Rabaulichthys altipinnis
- Conservation status: Least Concern (IUCN 3.1)

Scientific classification
- Kingdom: Animalia
- Phylum: Chordata
- Class: Actinopterygii
- Order: Perciformes
- Family: Anthiadidae
- Genus: Rabaulichthys
- Species: R. altipinnis
- Binomial name: Rabaulichthys altipinnis G. R. Allen, 1984

= Rabaulichthys altipinnis =

- Authority: G. R. Allen, 1984
- Conservation status: LC

Species of ray-finned fish

Rabaulichthys altipinnis, the sailfin anthias, is a species of ray-finned fish within the family Anthiadidae.
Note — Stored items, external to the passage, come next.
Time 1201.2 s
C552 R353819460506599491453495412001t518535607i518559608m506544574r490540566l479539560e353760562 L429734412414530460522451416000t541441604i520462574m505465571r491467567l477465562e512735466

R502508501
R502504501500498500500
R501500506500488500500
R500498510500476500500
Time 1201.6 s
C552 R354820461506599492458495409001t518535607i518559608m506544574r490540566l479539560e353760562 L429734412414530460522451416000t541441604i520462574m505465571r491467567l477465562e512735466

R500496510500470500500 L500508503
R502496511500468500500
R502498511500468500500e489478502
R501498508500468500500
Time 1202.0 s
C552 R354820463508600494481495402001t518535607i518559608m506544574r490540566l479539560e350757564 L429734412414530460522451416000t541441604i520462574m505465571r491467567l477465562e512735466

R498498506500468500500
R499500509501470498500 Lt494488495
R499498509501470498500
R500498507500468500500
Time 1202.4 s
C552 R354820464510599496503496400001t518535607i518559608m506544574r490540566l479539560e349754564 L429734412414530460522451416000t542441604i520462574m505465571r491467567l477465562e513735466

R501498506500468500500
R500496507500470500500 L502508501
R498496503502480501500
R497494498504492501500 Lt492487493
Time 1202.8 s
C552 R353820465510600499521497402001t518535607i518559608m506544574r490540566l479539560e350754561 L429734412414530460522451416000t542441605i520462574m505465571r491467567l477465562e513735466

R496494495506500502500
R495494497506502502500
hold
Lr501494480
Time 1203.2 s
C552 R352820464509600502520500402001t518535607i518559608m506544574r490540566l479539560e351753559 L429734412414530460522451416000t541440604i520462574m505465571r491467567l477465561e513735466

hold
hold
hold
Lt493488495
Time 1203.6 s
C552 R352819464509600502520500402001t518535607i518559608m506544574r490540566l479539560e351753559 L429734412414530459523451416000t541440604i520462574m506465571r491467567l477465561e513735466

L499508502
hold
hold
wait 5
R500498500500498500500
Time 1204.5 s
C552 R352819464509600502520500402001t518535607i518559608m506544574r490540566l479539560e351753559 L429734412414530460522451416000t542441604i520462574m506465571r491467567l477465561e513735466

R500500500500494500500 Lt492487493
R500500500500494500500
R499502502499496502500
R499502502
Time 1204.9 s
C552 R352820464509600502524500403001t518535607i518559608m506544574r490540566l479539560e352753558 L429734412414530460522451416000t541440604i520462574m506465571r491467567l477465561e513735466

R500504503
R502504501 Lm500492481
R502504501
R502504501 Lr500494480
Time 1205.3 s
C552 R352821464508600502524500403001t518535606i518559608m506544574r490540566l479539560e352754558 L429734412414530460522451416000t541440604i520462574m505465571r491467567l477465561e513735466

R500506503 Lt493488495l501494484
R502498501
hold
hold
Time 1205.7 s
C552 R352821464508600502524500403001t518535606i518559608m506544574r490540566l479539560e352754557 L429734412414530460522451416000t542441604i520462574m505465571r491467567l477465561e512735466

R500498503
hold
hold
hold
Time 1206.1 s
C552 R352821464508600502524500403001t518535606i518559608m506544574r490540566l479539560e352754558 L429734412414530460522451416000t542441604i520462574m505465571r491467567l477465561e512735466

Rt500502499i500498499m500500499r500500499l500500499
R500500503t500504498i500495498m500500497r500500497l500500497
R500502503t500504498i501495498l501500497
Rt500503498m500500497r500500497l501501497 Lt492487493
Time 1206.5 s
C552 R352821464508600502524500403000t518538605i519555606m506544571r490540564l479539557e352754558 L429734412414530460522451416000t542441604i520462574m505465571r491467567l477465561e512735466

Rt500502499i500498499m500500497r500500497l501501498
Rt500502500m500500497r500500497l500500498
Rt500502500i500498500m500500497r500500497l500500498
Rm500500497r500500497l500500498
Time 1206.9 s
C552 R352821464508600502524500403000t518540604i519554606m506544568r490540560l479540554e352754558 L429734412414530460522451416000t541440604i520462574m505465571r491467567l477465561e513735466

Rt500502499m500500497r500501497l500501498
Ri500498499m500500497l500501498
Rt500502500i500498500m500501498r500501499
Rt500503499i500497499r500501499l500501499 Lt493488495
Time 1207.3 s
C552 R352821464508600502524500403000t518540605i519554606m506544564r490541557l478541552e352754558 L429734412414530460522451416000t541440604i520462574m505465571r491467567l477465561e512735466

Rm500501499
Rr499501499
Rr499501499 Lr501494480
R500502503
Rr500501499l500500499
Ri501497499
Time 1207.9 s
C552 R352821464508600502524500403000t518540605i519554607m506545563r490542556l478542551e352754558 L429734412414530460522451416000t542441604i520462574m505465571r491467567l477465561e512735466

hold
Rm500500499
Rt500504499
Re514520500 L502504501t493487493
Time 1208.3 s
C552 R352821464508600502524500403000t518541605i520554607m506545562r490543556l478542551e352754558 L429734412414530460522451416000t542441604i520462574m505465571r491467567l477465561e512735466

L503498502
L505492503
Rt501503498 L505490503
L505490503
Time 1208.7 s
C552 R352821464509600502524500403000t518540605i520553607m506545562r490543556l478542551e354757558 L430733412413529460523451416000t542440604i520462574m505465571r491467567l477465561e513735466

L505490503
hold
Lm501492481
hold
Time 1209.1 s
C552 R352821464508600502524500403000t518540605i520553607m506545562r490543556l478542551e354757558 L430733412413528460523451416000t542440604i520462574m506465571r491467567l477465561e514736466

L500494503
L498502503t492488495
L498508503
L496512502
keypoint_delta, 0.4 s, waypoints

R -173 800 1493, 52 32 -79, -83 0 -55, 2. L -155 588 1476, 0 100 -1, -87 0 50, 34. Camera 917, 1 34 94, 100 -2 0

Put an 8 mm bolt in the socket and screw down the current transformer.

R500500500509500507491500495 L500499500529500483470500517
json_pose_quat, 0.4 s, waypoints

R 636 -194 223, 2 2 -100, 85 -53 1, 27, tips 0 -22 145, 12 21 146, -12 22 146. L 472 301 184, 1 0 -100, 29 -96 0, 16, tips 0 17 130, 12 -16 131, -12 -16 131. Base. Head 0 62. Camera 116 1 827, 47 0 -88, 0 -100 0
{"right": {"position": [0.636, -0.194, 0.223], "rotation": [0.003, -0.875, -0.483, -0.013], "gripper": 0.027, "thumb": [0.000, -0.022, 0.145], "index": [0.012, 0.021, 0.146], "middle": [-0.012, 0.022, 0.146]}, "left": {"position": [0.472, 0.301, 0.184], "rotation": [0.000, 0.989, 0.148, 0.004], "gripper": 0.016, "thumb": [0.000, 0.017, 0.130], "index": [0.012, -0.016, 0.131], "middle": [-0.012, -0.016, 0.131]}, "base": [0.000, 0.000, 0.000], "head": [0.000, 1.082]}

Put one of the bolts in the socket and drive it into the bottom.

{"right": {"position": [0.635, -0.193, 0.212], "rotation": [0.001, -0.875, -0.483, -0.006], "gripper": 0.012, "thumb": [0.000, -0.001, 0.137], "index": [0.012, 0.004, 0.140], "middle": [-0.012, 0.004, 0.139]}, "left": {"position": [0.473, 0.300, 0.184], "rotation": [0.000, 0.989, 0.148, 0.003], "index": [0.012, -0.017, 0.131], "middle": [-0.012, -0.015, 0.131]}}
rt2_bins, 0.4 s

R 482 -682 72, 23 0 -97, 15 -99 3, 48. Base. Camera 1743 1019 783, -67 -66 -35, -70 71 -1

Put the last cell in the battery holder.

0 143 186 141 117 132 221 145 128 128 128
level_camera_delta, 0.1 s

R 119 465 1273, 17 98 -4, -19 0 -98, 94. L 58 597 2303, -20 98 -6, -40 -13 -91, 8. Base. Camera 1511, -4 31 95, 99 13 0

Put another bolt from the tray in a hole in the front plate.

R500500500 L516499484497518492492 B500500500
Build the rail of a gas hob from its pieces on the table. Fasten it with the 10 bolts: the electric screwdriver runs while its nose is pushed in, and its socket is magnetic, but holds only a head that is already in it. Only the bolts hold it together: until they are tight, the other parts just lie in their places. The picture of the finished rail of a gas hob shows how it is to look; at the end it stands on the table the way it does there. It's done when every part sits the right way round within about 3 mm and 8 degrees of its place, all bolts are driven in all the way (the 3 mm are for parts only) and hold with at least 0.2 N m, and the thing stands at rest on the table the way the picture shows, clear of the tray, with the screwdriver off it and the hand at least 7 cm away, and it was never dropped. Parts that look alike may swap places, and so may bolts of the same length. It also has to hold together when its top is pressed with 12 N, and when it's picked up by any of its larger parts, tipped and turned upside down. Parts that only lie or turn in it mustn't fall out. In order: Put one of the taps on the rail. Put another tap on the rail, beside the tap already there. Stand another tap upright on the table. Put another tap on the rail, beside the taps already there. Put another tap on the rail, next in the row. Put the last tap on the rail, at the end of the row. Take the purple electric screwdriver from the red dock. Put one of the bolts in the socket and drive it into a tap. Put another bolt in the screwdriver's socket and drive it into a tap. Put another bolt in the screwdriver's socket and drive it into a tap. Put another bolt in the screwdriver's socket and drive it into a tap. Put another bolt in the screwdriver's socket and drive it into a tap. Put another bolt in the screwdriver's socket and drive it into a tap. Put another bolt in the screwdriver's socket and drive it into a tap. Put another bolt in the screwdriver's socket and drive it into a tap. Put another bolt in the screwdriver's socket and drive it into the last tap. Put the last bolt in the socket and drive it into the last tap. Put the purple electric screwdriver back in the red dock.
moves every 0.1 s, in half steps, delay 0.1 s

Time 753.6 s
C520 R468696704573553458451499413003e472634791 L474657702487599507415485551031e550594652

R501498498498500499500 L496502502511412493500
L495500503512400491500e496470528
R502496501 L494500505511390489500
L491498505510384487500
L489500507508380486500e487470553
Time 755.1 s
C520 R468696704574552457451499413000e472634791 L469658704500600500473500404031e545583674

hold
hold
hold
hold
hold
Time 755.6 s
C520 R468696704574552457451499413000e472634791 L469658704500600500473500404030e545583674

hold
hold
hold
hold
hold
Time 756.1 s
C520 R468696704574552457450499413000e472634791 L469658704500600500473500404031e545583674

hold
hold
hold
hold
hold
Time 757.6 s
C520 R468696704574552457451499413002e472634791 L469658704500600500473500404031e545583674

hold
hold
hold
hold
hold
The species grows to a length of 6 cm, with 10 dorsal spines, 15 to 16 dorsal soft rays, 3 anal spines, and 6 to 7 anal soft rays. It is found in the western Pacific Ocean off of New Britain, Indonesia and Australia.

== Habitat and biology ==
Rabaulichthys altipinnis lives in reef environments at depths of 30 to 40 m below sea level. It lives near coral rubble and steep coral slopes on the outer region of reefs. Groups are typically found with 3 to 8 individuals. The diet consists of brine shrimp, nauplii and mysis.

== Conservation ==
Rabaulichthys altipinnis has been classified as 'Least concern' by the IUCN Red List. No special conservation efforts have been made so far, and its range already overlaps with marine protected areas off of Bird's Head Peninsula.